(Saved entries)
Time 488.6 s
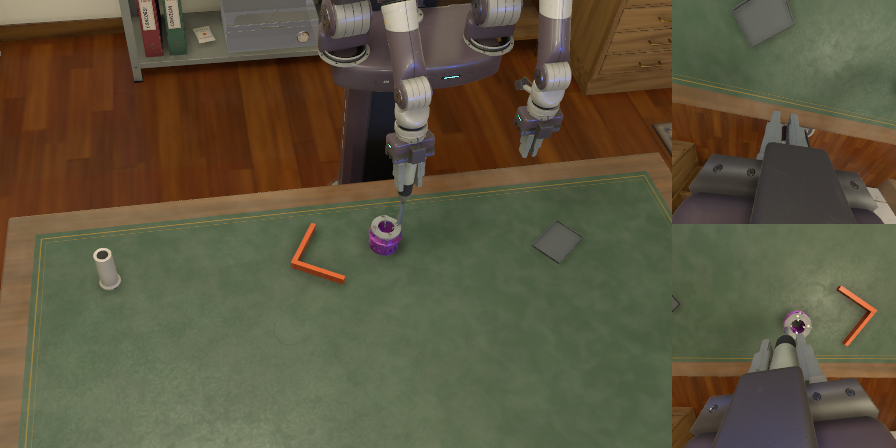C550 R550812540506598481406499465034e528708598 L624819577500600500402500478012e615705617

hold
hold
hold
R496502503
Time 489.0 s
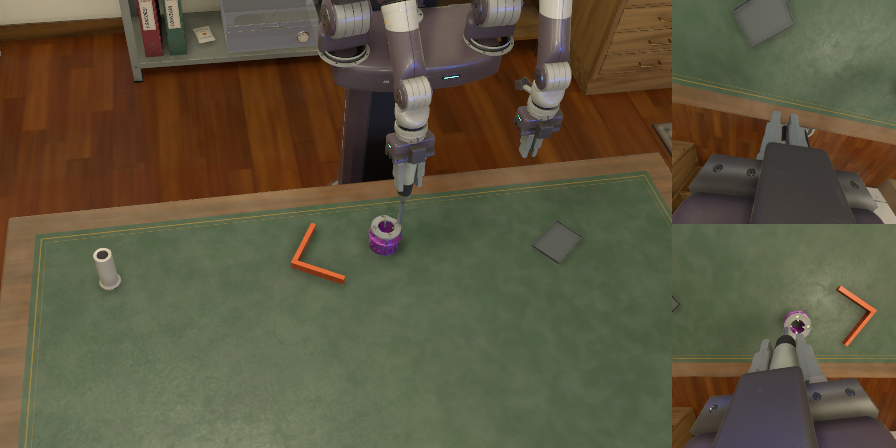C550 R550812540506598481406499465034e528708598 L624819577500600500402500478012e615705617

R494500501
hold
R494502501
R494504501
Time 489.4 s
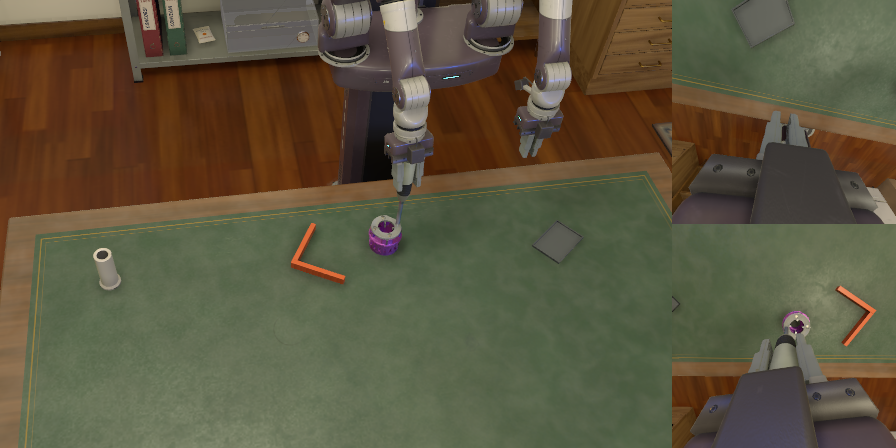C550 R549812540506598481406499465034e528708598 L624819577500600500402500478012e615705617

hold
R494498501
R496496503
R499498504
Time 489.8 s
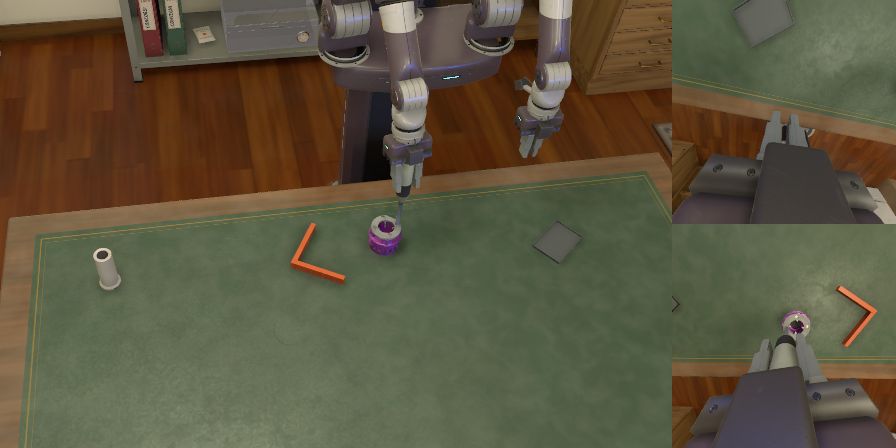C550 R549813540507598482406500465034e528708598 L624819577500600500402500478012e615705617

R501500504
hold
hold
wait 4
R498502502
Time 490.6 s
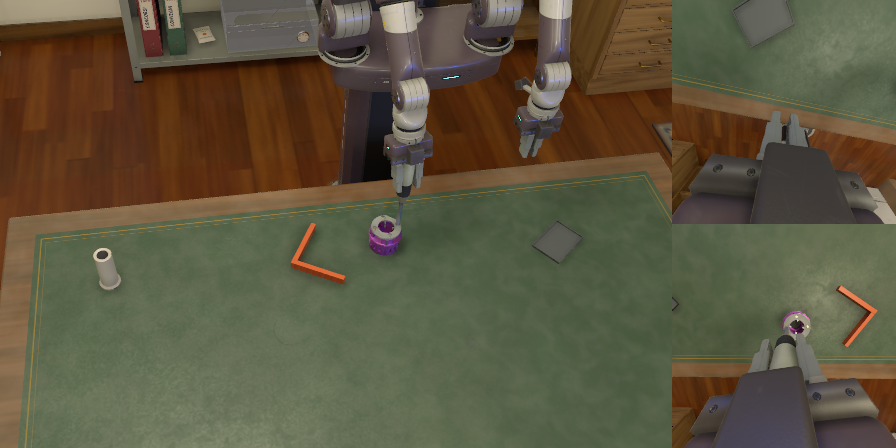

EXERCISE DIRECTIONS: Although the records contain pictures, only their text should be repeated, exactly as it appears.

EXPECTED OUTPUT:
Time 488.6 s
C550 R550812540506598481406499465034e528708598 L624819577500600500402500478012e615705617

hold
hold
hold
R496502503
Time 489.0 s
C550 R550812540506598481406499465034e528708598 L624819577500600500402500478012e615705617

R494500501
hold
R494502501
R494504501
Time 489.4 s
C550 R549812540506598481406499465034e528708598 L624819577500600500402500478012e615705617

hold
R494498501
R496496503
R499498504
Time 489.8 s
C550 R549813540507598482406500465034e528708598 L624819577500600500402500478012e615705617

R501500504
hold
hold
wait 4
R498502502
Time 490.6 s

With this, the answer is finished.